You could also look into http://database-geek.com/2009/03/25/json-in-and-out-of-oracle-json-data-type/ But I don't think, that oracle object type will improve your performance.
Another aproach is to export XML using XMLType. Then convert XML to JSON. XMLType will take care of special characters, and API is quite stable (you will not need to rewrite your program for Oracle 14).
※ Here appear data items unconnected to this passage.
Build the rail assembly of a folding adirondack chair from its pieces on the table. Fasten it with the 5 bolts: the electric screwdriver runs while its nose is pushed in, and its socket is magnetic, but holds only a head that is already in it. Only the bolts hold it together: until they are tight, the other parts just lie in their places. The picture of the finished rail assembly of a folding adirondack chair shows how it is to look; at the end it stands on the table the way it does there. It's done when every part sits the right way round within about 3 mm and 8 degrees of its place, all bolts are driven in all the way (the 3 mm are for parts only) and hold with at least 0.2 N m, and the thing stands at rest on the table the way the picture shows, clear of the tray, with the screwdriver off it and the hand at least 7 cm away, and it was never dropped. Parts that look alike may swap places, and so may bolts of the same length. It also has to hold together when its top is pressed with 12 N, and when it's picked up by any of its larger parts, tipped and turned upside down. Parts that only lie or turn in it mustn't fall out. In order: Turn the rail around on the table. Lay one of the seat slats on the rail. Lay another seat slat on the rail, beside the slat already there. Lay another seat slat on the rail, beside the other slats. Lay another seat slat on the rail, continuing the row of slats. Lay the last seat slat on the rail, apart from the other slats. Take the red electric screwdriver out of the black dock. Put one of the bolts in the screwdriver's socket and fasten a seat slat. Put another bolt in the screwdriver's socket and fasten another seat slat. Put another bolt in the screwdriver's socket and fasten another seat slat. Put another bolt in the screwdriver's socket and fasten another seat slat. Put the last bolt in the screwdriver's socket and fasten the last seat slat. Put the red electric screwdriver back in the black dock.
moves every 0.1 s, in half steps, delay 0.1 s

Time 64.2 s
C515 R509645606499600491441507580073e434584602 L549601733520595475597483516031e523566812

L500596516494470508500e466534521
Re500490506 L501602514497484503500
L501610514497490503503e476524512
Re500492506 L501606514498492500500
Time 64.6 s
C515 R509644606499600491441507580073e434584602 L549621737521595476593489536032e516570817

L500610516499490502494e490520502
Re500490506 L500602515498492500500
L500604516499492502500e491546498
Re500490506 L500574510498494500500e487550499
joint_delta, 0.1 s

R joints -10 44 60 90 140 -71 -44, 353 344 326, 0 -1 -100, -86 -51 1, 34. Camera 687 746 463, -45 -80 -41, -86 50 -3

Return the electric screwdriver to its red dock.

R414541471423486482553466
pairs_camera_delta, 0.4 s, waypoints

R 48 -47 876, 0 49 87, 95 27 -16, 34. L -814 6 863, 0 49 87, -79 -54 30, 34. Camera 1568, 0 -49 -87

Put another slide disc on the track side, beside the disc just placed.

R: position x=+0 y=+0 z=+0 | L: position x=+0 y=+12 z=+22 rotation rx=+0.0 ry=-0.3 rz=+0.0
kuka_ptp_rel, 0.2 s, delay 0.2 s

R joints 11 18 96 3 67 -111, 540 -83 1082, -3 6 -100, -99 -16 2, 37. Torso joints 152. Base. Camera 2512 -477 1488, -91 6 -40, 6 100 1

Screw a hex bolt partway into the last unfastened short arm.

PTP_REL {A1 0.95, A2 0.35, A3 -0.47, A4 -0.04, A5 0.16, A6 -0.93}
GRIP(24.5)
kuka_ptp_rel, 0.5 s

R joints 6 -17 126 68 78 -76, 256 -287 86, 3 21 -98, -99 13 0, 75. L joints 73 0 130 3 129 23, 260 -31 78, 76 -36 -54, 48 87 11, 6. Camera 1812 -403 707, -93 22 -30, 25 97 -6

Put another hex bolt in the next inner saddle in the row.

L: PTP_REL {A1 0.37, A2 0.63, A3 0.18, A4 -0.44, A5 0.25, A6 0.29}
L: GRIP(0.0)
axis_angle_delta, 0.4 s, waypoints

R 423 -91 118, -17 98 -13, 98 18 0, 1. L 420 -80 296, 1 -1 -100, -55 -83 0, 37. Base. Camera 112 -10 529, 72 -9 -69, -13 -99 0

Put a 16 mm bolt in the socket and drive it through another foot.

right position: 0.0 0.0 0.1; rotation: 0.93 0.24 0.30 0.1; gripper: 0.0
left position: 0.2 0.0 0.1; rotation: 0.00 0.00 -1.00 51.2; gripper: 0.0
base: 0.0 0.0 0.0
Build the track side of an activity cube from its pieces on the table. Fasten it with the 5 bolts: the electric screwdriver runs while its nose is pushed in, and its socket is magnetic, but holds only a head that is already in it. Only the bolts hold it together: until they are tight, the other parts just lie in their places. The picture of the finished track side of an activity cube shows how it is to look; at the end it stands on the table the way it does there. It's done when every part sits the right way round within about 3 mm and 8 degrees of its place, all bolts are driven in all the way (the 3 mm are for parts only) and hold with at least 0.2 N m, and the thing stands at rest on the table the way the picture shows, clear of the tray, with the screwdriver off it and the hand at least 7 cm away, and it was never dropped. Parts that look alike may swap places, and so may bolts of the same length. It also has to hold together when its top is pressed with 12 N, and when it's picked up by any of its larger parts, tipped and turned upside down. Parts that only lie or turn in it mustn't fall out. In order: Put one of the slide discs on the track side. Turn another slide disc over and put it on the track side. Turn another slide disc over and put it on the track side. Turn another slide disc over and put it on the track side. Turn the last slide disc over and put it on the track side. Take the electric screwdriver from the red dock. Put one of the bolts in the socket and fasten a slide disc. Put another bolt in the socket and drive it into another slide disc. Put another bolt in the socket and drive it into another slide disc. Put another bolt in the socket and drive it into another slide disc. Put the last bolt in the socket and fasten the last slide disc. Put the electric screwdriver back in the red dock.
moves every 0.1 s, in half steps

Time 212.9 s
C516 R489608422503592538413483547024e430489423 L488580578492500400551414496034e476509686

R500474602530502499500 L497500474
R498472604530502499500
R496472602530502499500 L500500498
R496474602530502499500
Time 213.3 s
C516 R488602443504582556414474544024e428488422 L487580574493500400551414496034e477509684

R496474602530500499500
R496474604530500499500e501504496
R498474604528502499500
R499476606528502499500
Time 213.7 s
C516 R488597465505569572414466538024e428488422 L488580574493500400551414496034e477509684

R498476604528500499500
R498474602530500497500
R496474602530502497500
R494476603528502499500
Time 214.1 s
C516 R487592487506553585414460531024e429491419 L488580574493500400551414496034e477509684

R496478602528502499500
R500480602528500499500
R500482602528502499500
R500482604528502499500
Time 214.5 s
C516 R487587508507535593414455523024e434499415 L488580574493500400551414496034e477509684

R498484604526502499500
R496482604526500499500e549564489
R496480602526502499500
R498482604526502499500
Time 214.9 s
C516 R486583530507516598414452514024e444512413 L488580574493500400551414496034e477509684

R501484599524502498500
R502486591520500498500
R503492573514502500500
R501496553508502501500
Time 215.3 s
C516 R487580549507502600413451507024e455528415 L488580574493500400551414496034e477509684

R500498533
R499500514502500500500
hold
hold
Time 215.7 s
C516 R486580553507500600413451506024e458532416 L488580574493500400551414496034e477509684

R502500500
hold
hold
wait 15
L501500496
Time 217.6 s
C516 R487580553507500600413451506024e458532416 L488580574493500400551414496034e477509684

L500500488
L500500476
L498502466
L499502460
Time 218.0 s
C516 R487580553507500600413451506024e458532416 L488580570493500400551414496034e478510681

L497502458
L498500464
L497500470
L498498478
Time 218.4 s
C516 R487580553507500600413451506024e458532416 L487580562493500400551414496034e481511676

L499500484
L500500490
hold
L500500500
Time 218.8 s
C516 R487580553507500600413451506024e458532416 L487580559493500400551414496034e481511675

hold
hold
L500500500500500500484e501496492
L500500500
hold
To add to the answer in oracle 12.2 , you can create json as you want like this .
SELECT JSON_ARRAY(
JSON_OBJECT (
KEY 'number' VALUE s.number,
KEY 'name' VALUE s.sname,
KEY 'location' VALUE s.loc
)
) AS student_det
FROM student s;
Just try this:
:) life is happy
with data as
( select
xmlelement(e,regexp_replace('{"name":"'||colname||'"}', '[[:cntrl:]]', ''),',') col1
from tblname
)
select
rtrim(replace(replace(replace(xmlagg(col1).getclobval(),'&'||'quot;','"'),'<E>',''),'</E>',''),',')
as very_long_json
from data;
I test in 19C:
SQL> select JSON_OBJECT(*) from HR.EMPLOYEES;
------------------------------------------------------------------------------
{"ID":100,"FirstName":"Steven","LastName":"King", ...}
{"ID":101,"FirstName":"Neena","LastName":"Kochhar", ...}
Or:
SQL> select json_arrayagg(JSON_OBJECT(*) returning clob ) from HR.EMPLOYEES;
------------------------------------------------------------------------------
[ {"ID":100,"FirstName":"Steven","LastName":"King", ...},{"ID":101,"FirstName":"Neena","LastName":"Kochhar", ...}]
I do not see Python solution (in case you need to dump JSON).
I wrote json-ora-extract for medium size extracts (because data-set has to fit available memory).
It uses wx_Oracle and json Python modules to read data from Oracle data base (any version) and dump it into *.json file.
There's also an option to create compressed *.gz file.